Her PR 1:32:27 walk was good for 29th place in a starting field of 61 and her 10K midway split of 46:02 was a PR, too.

As the announcing team kept reminding, the event was staged in “the most majestic setting in the history of this sport.”

The route was a 2K loop (designed, engineered and fine-tuned by Port Washington’s David Katz) on The Mall in Green Park, with each loop taking a twist around the Queen Victoria statue just beyond the gates of Buckingham Palace, here the changing of the guard is one of the world’s most renowned tourist sites.

At least 10,000 Olympic fans cheered them on.

Michta showed remarkable consistency in hot, sunny conditions, reeling off her 10 laps in 9:17, 9:10, 9:04, 9:11, 9:12, 9:12, 9:20, 9:26, 9:25 and speeding home in a 9:02.

She was totally delighted by it all.

“I walked the fastest 20K of my life in the biggest race of my life.”

Having a big rooting section here “across the pond” was a big morale-booster, too. “I had my whole family here,” she said. “ My mom, my dad, my sister, my brother, my fiancé, his sister and his parents.”

Many of the walkers who finished ahead of her are full-time athletes, fully supported by their national federations or the corporate-sponsor clubs who put big stock In walking medals — which obviously weigh as heavily as any others in the final counts.

And she was ahead of many who are full-time athletes, too.

Soon, Maria Michta will go back to being a full-time microbiologist with the satisfaction of knowing she can compete with the planet’s best. OK, not beat people like Elena Lashmanova, Olga Kaniskina and Shenjie Qieyang. But, yes, compete with them.
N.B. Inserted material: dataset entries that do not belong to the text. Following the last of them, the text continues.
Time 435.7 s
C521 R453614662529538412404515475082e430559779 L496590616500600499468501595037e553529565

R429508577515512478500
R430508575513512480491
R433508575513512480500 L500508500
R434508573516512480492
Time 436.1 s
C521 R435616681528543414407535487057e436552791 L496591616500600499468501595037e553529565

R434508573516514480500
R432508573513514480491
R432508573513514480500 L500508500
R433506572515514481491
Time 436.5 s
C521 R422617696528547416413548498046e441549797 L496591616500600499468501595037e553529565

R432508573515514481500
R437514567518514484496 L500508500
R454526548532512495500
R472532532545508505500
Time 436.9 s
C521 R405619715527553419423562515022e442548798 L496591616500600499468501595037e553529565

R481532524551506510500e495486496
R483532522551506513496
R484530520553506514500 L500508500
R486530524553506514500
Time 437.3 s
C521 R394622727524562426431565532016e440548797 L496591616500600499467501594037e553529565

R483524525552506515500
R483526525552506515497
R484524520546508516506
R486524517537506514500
Up front, the medals went to Russians Lashmanova (in the world and Olympic record time of 1:25:02) and Kaniskina (1:25:09) and China’s Qieyang (1:25:16).

This looked like a walkaway for much of the 20K distance, with Kaniskina, the defending Olympic champion intent on becoming the first-ever Olympic 20K repeater, building what seemed to be an ever-widening lead.

But, lo and behold, the 27-year-old Kaniskina began wilting some and the 20-year-old, baby-faced Lashmanova began coming on like a Russian version of Gangbusters.

With an 8:07 last lap, the 20-year-old blazed up “the golden carpet” placed in the middle of the road as the direct path to the finish line and claimed the gold by exactly seven seconds.

Maria Michta was 28 places and 7:25 down the roadway when Lashmanova crossed the line.

“This is  difficult for me to deal with,” said Kaniskina, the deposed titlist.

“I would never imagined something like this,” said Lashmanova, the great young champion.

“I had a dream race,” Maria Michta reminded us all.

Perspective, of course is everything. In life and in the Olympic Games.